There is no evidence of any fraud or collusion. The settlement was reached after negotiation and a Code of Civil Procedure section 998 offer.

Taking all of these factors into account, the Court finds that the settlement between Plaintiff and Atomic is in good faith under Code of Civil Procedure section 877.6. The amount of the settlement appears to be less than Atomic’s likely proportionate liability, but that is to be expected in a settlement, particularly the first settlement in a multi-defendant case. Although Atomic had additional insurance coverage available, nothing in Tech-Bilt or its progeny requires a party to exhaust all available insurance to obtain a good faith settlement determination.

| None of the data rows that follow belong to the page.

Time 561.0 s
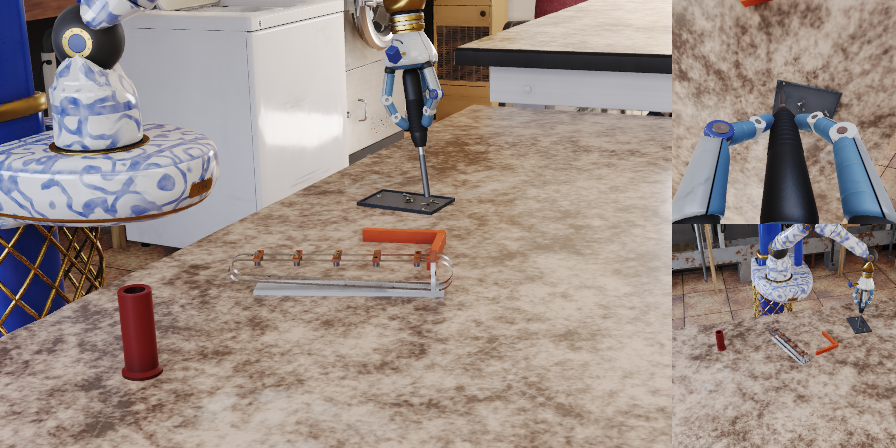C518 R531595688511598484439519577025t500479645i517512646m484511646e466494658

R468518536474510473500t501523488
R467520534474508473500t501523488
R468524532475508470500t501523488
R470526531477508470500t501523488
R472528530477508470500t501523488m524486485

In sum, the parties challenging the requested determination of good faith have not met their burden of showing that this settlement is so far “out of the ballpark” as to be “grossly disproportionate to what a reasonable person, at the time of the settlement, would estimate the settling defendant’s liability to be.” (Tech-Bilt, supra, 38 Cal.3d at 499.)

Conclusion

 

The Court determines that the settlement between Plaintiff and Thomas Slater dba Atomic Concrete Pumping is in good faith under Code of Civil Procedure section 877.6.

 

Counsel for Thomas Slater dba Atomic Concrete Pumping is ordered to give notice.